The present print is one from a series of six large woodcuts, together known as ‘The Large Power of Women’, all of which are very rare and considered a high-point of Leyden's graphic oeuvre. The series cannot be dated with certainty, but it is generally agreed that they were created during the first half of the 1510s, as they borrow elements from Lucas’s engraved Joseph series of 1512 and seem to anticipate elements of his engravings of 1513-14.

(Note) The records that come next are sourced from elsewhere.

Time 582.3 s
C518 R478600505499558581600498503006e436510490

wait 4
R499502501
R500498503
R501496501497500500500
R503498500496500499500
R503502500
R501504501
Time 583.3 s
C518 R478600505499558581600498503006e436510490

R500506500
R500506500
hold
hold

The woodblocks may have been cut by Lucas himself, and while the six prints do not appear to have been published together, they clearly form a series unified by theme, format, style, and mood. The theme is the power of women over men - in biblical texts, history and mythology - a subject that recurs in many of the artist's works, both in painting and print.

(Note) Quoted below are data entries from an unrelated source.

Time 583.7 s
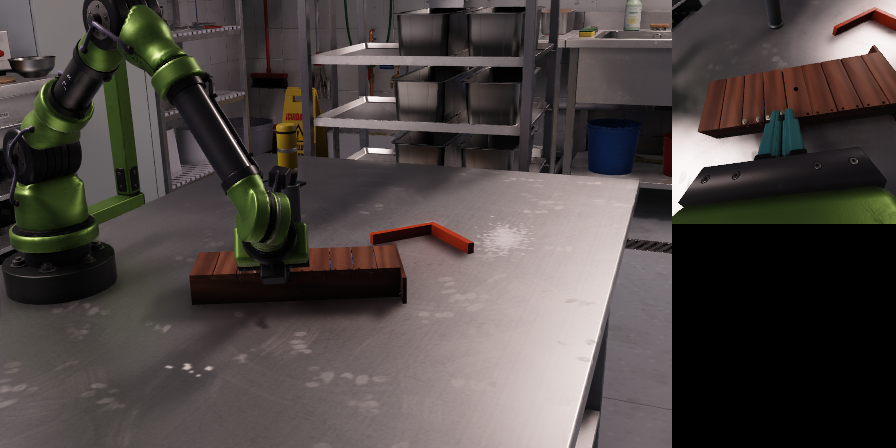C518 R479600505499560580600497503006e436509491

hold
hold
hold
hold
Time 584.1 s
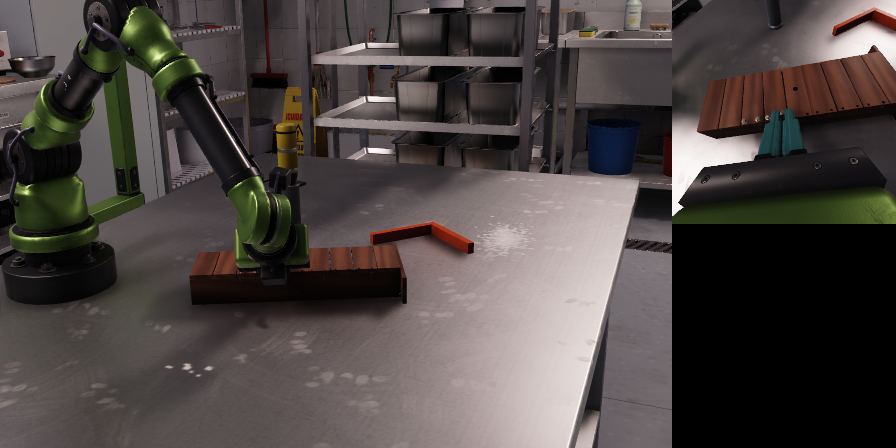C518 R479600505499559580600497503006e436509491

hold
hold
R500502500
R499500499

The power of women must have been an established topic of literary and artistic discourse as well as of popular culture in Northern Europe at the time. In his Chronique de Metz Philippe de Vigneulles (1471-1522) describes a parade held in Metz in 1511 in which the very same six subjects selected by Lucas for his set of woodcuts were represented by floats. Since the middle of the 15th century, a number of German printmakers had produced variations on the theme, beginning with the Master ES, the Master of the Housebook and the Master MZ, and continuing in the first half of the 16th century with Baldung, Cranach and Burgkmair. The woodcuts of the latter three, in particular, seem to have provided the main inspiration for the Dutch artist, as did in a more formal way Dürer's large woodcut series of the Apocalypse and the Passion of Christ.
Lucas’s depiction of these scenes is however quite distinctive from the preceding examples: the atmosphere pervading the scenes is quiet and pensive, sober yet with a ‘hint of corruption’, suffused with an air of cold cynicism. The figures, almost devoid of emotion, take on theatrical poses with an ‘immediate expressive effect as a tableau vivant’.

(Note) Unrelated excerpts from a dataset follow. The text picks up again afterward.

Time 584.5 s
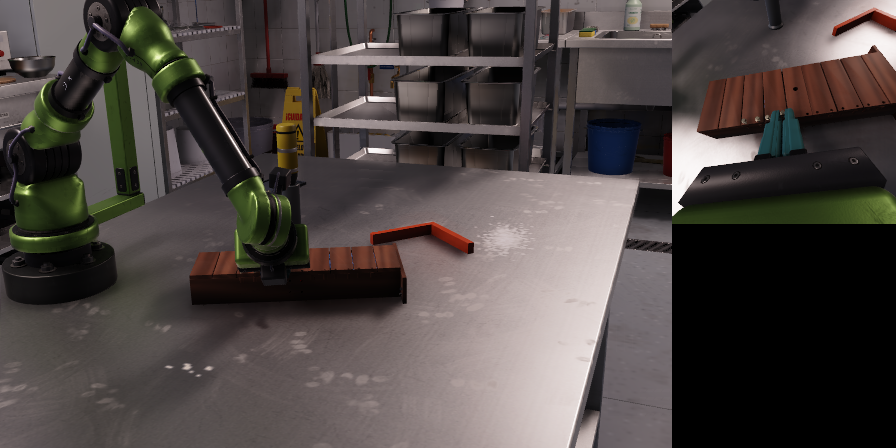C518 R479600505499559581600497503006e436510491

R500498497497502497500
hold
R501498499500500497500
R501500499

The present print of the Mouth of the Truth was erroneously understood by Bartsch to represent King Solomon and the Queen of Sheba. The print in fact depicts the tale of the wife of the Roman Emperor, who rightly suspected her of adultery. Asked to declare her innocence with her hand in the mouth of the statue, which would bite her fingers off if she lied, the Emperor's wife instructed her lover to dress as a fool and to embrace her as she approached the statue. She then professed before the statue that she had only been embraced by her husband and the fool, which was a deception, but not a lie.
The present, strictly contemporary impression bears a Jug watermark (Hollstein 3), dated circa 1514-15.
E. S. Jacobowitz, S. L. Stepanek, The Prints of Lucas van Leyden and his Contemporaries, Washington, D.C., 1983, p. 102-123.